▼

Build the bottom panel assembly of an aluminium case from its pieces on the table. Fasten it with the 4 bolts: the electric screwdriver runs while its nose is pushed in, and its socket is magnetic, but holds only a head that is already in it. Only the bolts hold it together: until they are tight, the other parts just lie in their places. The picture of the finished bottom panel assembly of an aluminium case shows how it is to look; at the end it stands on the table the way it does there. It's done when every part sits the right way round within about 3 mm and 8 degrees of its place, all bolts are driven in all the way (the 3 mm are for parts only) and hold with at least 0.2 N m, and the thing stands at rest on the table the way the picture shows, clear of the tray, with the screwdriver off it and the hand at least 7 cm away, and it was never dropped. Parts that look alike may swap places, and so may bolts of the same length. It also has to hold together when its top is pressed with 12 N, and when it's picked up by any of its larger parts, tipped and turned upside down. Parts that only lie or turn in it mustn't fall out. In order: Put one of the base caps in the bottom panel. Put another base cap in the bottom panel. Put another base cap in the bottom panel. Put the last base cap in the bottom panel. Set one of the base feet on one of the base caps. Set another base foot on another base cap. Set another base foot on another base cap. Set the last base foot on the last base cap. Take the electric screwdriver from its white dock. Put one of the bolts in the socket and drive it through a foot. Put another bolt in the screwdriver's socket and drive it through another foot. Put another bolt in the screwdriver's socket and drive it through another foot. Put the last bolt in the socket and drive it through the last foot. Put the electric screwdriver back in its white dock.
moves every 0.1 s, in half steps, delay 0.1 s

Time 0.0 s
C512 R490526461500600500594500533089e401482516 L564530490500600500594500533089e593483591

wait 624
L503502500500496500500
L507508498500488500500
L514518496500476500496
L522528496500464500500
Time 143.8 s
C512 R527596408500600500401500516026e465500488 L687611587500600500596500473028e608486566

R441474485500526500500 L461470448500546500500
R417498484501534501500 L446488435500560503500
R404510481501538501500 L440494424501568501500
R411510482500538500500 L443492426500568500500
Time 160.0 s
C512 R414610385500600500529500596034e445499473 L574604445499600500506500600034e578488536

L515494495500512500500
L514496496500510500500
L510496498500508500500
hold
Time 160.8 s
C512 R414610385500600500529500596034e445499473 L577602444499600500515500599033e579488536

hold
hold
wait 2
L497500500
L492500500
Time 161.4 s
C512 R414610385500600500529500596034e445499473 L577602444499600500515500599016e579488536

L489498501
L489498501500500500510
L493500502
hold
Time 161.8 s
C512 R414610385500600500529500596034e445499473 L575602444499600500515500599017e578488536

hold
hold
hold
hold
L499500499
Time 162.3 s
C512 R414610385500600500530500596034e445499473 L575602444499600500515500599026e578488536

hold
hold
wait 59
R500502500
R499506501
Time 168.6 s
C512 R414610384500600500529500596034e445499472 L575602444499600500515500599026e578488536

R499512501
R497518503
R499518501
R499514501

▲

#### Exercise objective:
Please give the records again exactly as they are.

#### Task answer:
Build the bottom panel assembly of an aluminium case from its pieces on the table. Fasten it with the 4 bolts: the electric screwdriver runs while its nose is pushed in, and its socket is magnetic, but holds only a head that is already in it. Only the bolts hold it together: until they are tight, the other parts just lie in their places. The picture of the finished bottom panel assembly of an aluminium case shows how it is to look; at the end it stands on the table the way it does there. It's done when every part sits the right way round within about 3 mm and 8 degrees of its place, all bolts are driven in all the way (the 3 mm are for parts only) and hold with at least 0.2 N m, and the thing stands at rest on the table the way the picture shows, clear of the tray, with the screwdriver off it and the hand at least 7 cm away, and it was never dropped. Parts that look alike may swap places, and so may bolts of the same length. It also has to hold together when its top is pressed with 12 N, and when it's picked up by any of its larger parts, tipped and turned upside down. Parts that only lie or turn in it mustn't fall out. In order: Put one of the base caps in the bottom panel. Put another base cap in the bottom panel. Put another base cap in the bottom panel. Put the last base cap in the bottom panel. Set one of the base feet on one of the base caps. Set another base foot on another base cap. Set another base foot on another base cap. Set the last base foot on the last base cap. Take the electric screwdriver from its white dock. Put one of the bolts in the socket and drive it through a foot. Put another bolt in the screwdriver's socket and drive it through another foot. Put another bolt in the screwdriver's socket and drive it through another foot. Put the last bolt in the socket and drive it through the last foot. Put the electric screwdriver back in its white dock.
moves every 0.1 s, in half steps, delay 0.1 s

Time 0.0 s
C512 R490526461500600500594500533089e401482516 L564530490500600500594500533089e593483591

wait 624
L503502500500496500500
L507508498500488500500
L514518496500476500496
L522528496500464500500
Time 143.8 s
C512 R527596408500600500401500516026e465500488 L687611587500600500596500473028e608486566

R441474485500526500500 L461470448500546500500
R417498484501534501500 L446488435500560503500
R404510481501538501500 L440494424501568501500
R411510482500538500500 L443492426500568500500
Time 160.0 s
C512 R414610385500600500529500596034e445499473 L574604445499600500506500600034e578488536

L515494495500512500500
L514496496500510500500
L510496498500508500500
hold
Time 160.8 s
C512 R414610385500600500529500596034e445499473 L577602444499600500515500599033e579488536

hold
hold
wait 2
L497500500
L492500500
Time 161.4 s
C512 R414610385500600500529500596034e445499473 L577602444499600500515500599016e579488536

L489498501
L489498501500500500510
L493500502
hold
Time 161.8 s
C512 R414610385500600500529500596034e445499473 L575602444499600500515500599017e578488536

hold
hold
hold
hold
L499500499
Time 162.3 s
C512 R414610385500600500530500596034e445499473 L575602444499600500515500599026e578488536

hold
hold
wait 59
R500502500
R499506501
Time 168.6 s
C512 R414610384500600500529500596034e445499472 L575602444499600500515500599026e578488536

R499512501
R497518503
R499518501
R499514501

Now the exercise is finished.